C’est seulement six ou sept heures plus tard que je me suis rendu compte que je lui avait donné cet argent. Il m’a marabouté en me serrant la main ! [il mime la scène] Le soir même, j’ai eu des maux de tête, j’ai beaucoup vomi…

Quand je me suis rendu compte que je lui avais donné mon argent et que personne ne se présentait pour finaliser la signature du contrat, j’ai réalisé que quelque chose clochait. J’ai pris la décision d’aller à la gendarmerie pour y amener le sac contenant les 50 millions d’euros. Mais à 20 heures, le soir même, on m’a arrêté.

Comment pouviez-vous détenir 85 millions de francs CFA en liquide chez vous ?

Je suis propriétaire d’une boîte de nuit à la Médina [une commune de Dakar]. Ces 85 millions provenaient des recettes que je récoltais chaque semaine dans cet établissement.

Au lendemain de votre arrestation, la presse a avancé des montants exorbitants en faux billets, souvent contradictoires. Comment avez-vous vécu le traitement médiatique de cette affaire ?

J’ai subi un lynchage médiatique. La presse en a fait l’affaire du siècle : tout et n’importe quoi a été dit. Ça a pris des proportions incroyables. On m’a accusé de contrefaire de l’argent, de le blanchir, sans même se renseigner. En réalité, il n’y avait que du papier sans valeur dans cette sacoche ! Comment aurais-je pu falsifier ou blanchir du papier ?

On m’a également accusé d’être mêlé à une escroquerie. Qui ai-je escroqué ? Qui peut se présenter aujourd’hui et dire : « Thione Seck m’a arnaqué » ?

Même la BCEAO [Banque centrale des États de l’Afrique de l’Ouest, qui s’est portée portée partie civile] n’a réclamé que le franc symbolique au procès, puisqu’elle n’avait subi aucun préjudice. La seule victime dans cette affaire, le seul à avoir subi un préjudice, c’est moi !

Thione Seck à la présidence, avec Macky Sall, lorsque le chanteur avait présenté au président sénégalais sont projet de "Cedeao en choeur", en octobre 2018. © DR . Présidence de la République sénégalaise

Ceux qui ont voulu me détruire, je veux qu’ils sachent qu’aujourd’hui, je suis encore plus fort

Comment avez-vous vécu ces quatre années de procédure ?

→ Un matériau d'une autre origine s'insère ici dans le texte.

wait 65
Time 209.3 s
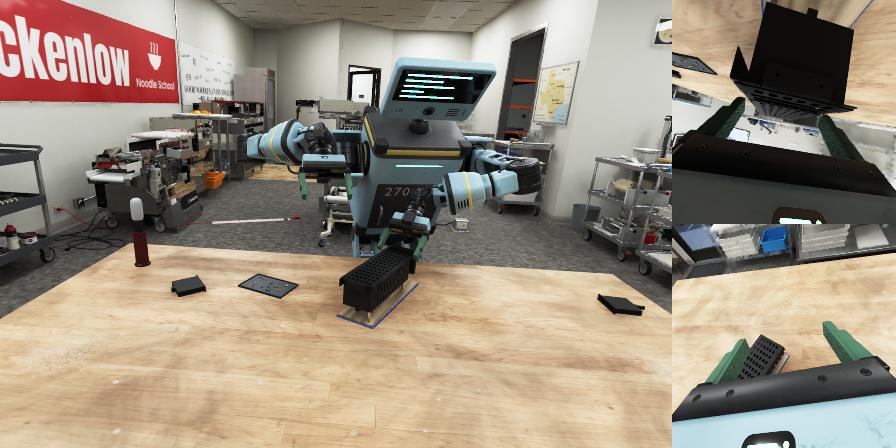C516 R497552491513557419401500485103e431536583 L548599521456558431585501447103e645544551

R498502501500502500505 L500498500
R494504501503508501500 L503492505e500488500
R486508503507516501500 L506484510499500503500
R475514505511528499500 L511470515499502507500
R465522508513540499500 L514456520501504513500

Je me suis senti délaissé. Je n’ai pas été soutenu par mes confrères artistes, à l’exception de quelques-uns. Je n’en veux pas aux autres, simplement nous aurions pu être solidaires.

Il n’est pas rare que des artistes se trouvent dans ma situation. Pas seulement des artistes, d’ailleurs : des marabouts, des hommes politiques, des hommes d’affaires à qui on a, un jour, remis des faux billets malgré eux.

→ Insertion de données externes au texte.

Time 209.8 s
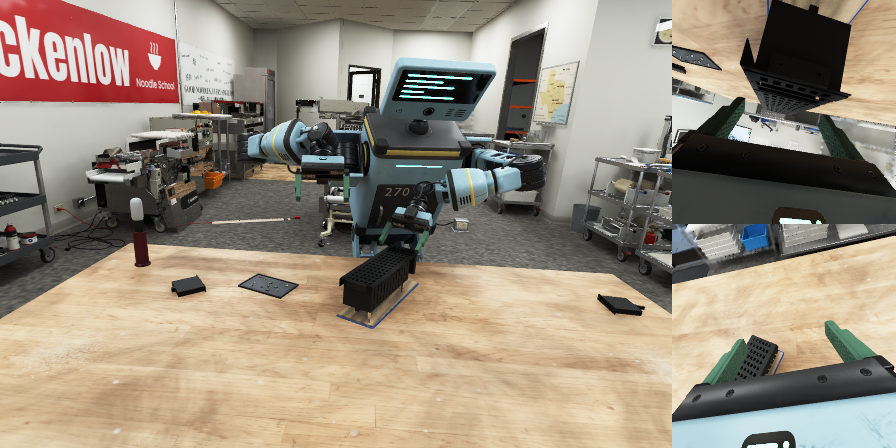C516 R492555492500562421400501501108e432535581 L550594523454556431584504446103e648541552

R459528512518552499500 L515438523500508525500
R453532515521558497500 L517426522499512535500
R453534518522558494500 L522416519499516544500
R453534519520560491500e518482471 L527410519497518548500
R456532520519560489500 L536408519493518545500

Quatre ans d’affaire, dont huit mois pendant lesquels vous avez été incarcéré… Quel a été l’impact sur votre carrière ? 

Ceux qui ont comploté contre moi on voulu lâcher une bombe. Parce que je suis Thione Seck, parce que je dérangeais. Mais je m’étais déjà mis en retrait avant l’affaire, pour céder la place à mon fils Wally et donner de l’élan à sa carrière, ce qui a fonctionné.

Je travaille aujourd’hui sur le plus grand projet musical jamais créé : « La Cédéao en chœur ». Un projet multi-ethnique pour lequel j’ai composé beaucoup de chansons ces quatre dernières années. Elles seront reprises en différentes versions : classique, salsa, R&B, rap, zouk ou reggae. Nous rassemblerons une vingtaine de chanteurs par pays de la Cédéao. Certains ont déjà commencé à enregistrer.

J’ai présenté ce projet au président de la République Macky Sall il y a trois mois, et il est très fier que ce soit l’initiative d’un Sénégalais. Ceux qui ont voulu me détruire, je veux qu’ils sachent qu’aujourd’hui, je suis encore plus fort.